Judge asked to re-examine Cynthia’s plea for registration of FIR against Malik

Published September 2, 2020
IHC Chief Justice Athar Minallah observed that the arguments advanced by the counsel for Rehman Malik were not in consonance with the principles and law enunciated by the Supreme Court. — Screengrab/File
IHC Chief Justice Athar Minallah observed that the arguments advanced by the counsel for Rehman Malik were not in consonance with the principles and law enunciated by the Supreme Court. — Screengrab/File

ISLAMABAD: Former interior minister Rehman Malik is still in hot water as on Tuesday the Islamabad High Court (IHC) referred back for review the matter related to registration of a First Information Report (FIR) against him over alleged rape of US blogger Cynthia Dawn Ritchie.

Additional District and Sessions Judge Nasir Javed Rana, in his capacity as Justice of Peace, had dismissed a petition filed by Ms Ritchie under sections 22-A and 22-B of the Code of Criminal Procedure, 1898 (CrPC), seeking a directive for police to register a criminal case against Rehman Malik.

The counsel for Mr Malik contended that the ADSJ was competent to direct the in-charge of the police station concerned to investigate the allegations. He further contended that on the basis of such investigations, the ex-officio Justice of Peace was empowered to record his findings and dismiss the petition.

IHC Chief Justice Athar Minallah observed that the arguments advanced by the counsel for Rehman Malik were not in consonance with the principles and law enunciated by the Supreme Court.

The court noted that the Supreme Court had elaborately highlighted the law regarding scope of jurisdiction vested in an ex-officio Justice of Peace.

According to Justice Minallah, “the functions were quasi-judicial in nature because the ex-officio Justice of Peace is required to entertain applications, examine record and after hearing the parties pass orders and issue directions with due application of mind”.

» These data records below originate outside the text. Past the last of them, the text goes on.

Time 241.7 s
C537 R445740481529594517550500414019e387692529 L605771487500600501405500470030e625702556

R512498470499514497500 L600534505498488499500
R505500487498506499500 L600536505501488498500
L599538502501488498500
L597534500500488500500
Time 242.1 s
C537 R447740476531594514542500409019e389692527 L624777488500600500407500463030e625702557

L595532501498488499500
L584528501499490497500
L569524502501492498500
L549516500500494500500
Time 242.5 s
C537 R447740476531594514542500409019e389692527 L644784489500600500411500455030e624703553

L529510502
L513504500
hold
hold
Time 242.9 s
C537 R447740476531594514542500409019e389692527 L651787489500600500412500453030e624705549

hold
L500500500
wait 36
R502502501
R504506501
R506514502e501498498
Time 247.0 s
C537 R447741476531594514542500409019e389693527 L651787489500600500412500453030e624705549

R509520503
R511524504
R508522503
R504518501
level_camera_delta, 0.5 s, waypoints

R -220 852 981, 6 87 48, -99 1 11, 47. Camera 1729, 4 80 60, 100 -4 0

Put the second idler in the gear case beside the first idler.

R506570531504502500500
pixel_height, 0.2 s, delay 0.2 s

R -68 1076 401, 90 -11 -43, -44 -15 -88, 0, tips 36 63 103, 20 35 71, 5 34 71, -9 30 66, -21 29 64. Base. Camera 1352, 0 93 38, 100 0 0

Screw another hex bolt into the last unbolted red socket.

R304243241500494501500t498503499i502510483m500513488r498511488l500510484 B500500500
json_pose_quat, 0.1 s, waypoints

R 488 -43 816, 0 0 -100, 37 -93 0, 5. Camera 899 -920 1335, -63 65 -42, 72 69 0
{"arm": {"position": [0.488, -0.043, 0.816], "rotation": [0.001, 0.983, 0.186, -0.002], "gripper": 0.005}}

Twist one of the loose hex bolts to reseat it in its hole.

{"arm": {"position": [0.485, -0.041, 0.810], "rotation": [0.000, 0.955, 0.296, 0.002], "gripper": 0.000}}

The scope of jurisdiction and powers of the Justice of Peace are confined to issuing appropriate directives for registration of a criminal case and to check neglect, failure or excesses committed by police, he pointed out.

The court order states: “It appears that the learned Ex-Officio Justice of Peace, while passing the impugned order, had not taken to consideration the principles and law enunciated by the august Supreme Court.”

Subsequently, Justice Minallah set aside the ADSJ’s order and referred the matter back to him.

The court asked the district and sessions judge “to assign the matter to a designated Ex-Officio Justice of Peace, other than the judicial officer who had passed the impugned order dated Aug 5, 2020”.

Justice Minallah set a three-week deadline for a decision on the matter.

Taking up another matter related to the validity of Cynthia Ritchie’s visa, the court read out a recent order of the interior ministry.

The deputy attorney general submitted a copy of a recent order passed by the interior ministry’s secretary. The court noted that the secretary had not made reference to any law or policy and appeared to have solely relied on the statement of Ms Ritchie.

The order is self-contradictory and in conflict with the previous order, the IHC observed.

The secretary conceded in his order that Cynthia Ritchie was granted a work visa in violation of policy and laws.

The court observed that the interior secretary had been evasive in recording his findings regarding the crucial question: whether a foreign national visiting Pakistan on the basis of a business visa was entitled to give statements of a political nature.

The official was asked about the legal standpoint if the statements were made against a holder of public office, eg the prime minister or any state institution.

He candidly answered that it would have been illegal and such a person would have been taken into custody and deported.

The official was unable to justify the inability of the federal government to inquire whether Cynthia Ritchie was genuinely engaged in pursuing business interests permissible under the law, the court order noted.

An official of the interior ministry, in reply to a query, unambiguously stated that the order passed by the secretary in this case could not become a precedent because of its adverse consequ­ences reg­­arding similar cases in future.

The manner in which the interior ministry has been assisting the court is not in consonance with the principles of good governance. The order passed by the secretary raises serious questions. It appears that either the ministry is not aware of the law and policy or for reasons known to it only is ignoring them in this case. Laws and policies must be certain and demonstrably applied in each case fairly and without discrimination, the court order stated.

The court gave a final opportunity to the federal government to render proper assistance, noting that its conduct so far had raised questions of public importance having consequences relating to enforcement of fundamental rights.

“In case an officer conversant with the applicable laws/policy does not appear on the date fixed, then this court will consider summoning the Secretary, Ministry of Interior, in person,” the order said.